- Genre: comedy
- Written by: John Morgan Martin Bronstein
- Starring: Barrie Baldaro Dave Broadfoot George Carron Joan Stuart Ted Zeigler Peter Cullen
- Country of origin: Canada
- Original language: English
- No. of seasons: 1

Production
- Producer: Dale Barnes
- Production location: Montreal
- Running time: variable

Original release
- Network: CBC Television
- Release: 1 February – 8 March 1969

Related
- Comedy Crackers;

= Comedy Cafe =

1969 Canadian television series

Comedy Cafe is a Canadian comedy television series which aired on CBC Television in 1969.

==Premise==
This Montreal-produced series featured performers from CBC Radio's Funny You Should Say That series, namely Barrie Baldaro, Joan Stuart and Ted Zeigler. They were joined by additional performers Dave Broadfoot and George Carron. The series borrowed from material already broadcast on the radio series such as "The Tavern" in which men have a conversation at a bar, or "L'Anglaises" about a French-speaking husband (Carron) and his English-speaking wife (Stuart). The series also featured Broadfoot's frequently-performed Member for Kicking Horse Pass character.
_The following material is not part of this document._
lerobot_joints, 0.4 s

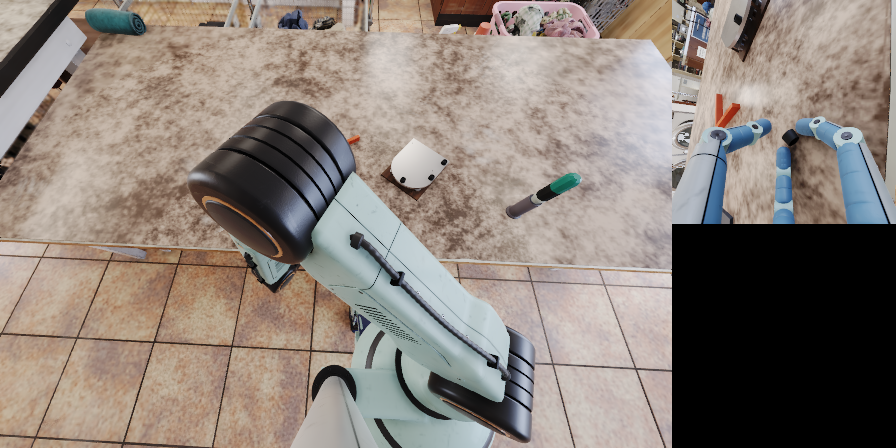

Comedy Cafe already aired as a local series in Montreal since late 1968. It was brought to the national network to fill in the time slot left vacant by the demise of Barris and Company. The series also transitioned to colour broadcasts due to its national exposure.

Episodes were recorded at Montreal's Windsor Hotel in the Versailles Room.

==Scheduling==
This half-hour series was broadcast Saturdays at approximately 10:15 p.m. (Eastern) from 1 February to 8 March 1969, following the conclusion of the Hockey Night in Canada broadcast.